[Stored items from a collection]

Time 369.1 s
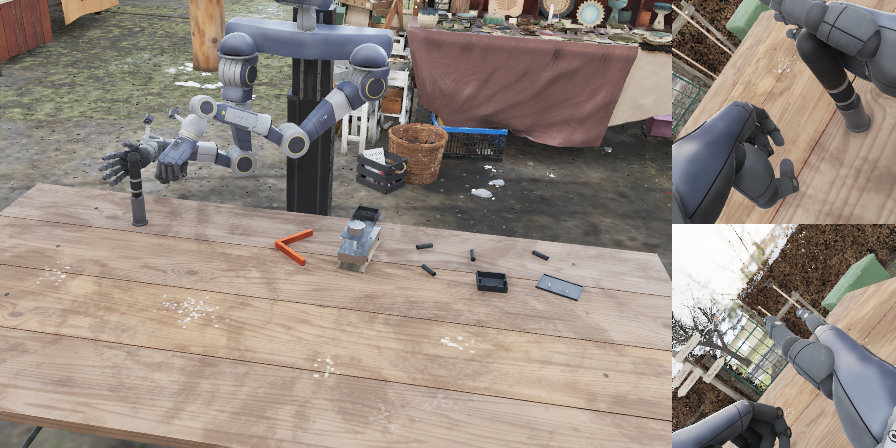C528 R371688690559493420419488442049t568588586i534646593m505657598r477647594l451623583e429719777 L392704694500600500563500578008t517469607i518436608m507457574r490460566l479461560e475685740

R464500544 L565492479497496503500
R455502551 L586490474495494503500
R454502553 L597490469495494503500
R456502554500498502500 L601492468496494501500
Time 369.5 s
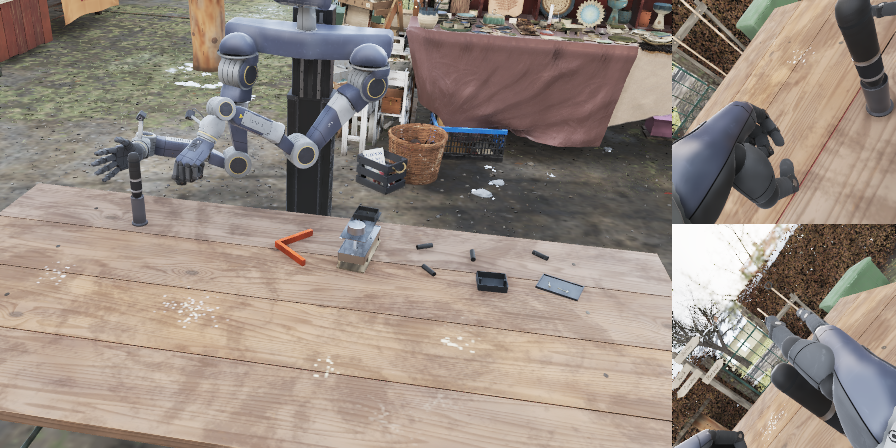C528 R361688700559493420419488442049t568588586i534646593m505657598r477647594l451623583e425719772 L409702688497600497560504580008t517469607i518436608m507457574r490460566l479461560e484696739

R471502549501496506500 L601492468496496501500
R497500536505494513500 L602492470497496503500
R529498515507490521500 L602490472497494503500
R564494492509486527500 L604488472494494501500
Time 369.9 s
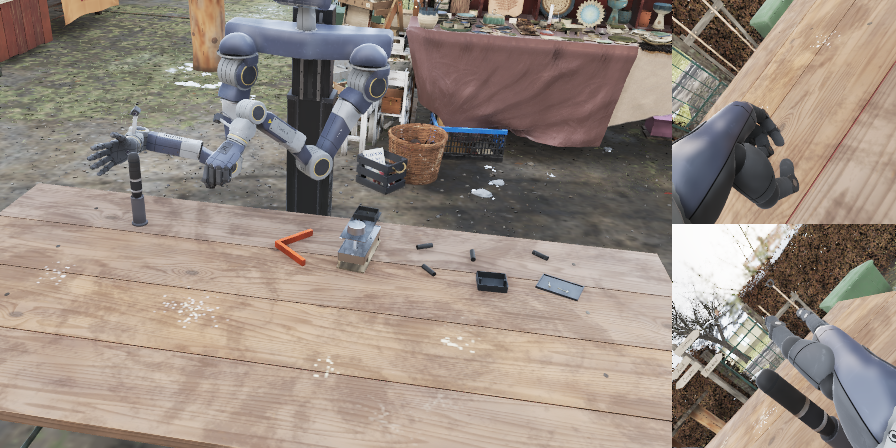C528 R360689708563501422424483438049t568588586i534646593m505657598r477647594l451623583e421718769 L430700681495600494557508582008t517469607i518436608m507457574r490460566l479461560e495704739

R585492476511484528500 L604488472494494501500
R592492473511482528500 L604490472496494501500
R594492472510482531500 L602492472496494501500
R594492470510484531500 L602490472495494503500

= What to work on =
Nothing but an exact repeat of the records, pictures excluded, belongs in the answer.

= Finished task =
Time 369.1 s
C528 R371688690559493420419488442049t568588586i534646593m505657598r477647594l451623583e429719777 L392704694500600500563500578008t517469607i518436608m507457574r490460566l479461560e475685740

R464500544 L565492479497496503500
R455502551 L586490474495494503500
R454502553 L597490469495494503500
R456502554500498502500 L601492468496494501500
Time 369.5 s
C528 R361688700559493420419488442049t568588586i534646593m505657598r477647594l451623583e425719772 L409702688497600497560504580008t517469607i518436608m507457574r490460566l479461560e484696739

R471502549501496506500 L601492468496496501500
R497500536505494513500 L602492470497496503500
R529498515507490521500 L602490472497494503500
R564494492509486527500 L604488472494494501500
Time 369.9 s
C528 R360689708563501422424483438049t568588586i534646593m505657598r477647594l451623583e421718769 L430700681495600494557508582008t517469607i518436608m507457574r490460566l479461560e495704739

R585492476511484528500 L604488472494494501500
R592492473511482528500 L604490472496494501500
R594492472510482531500 L602492472496494501500
R594492470510484531500 L602490472495494503500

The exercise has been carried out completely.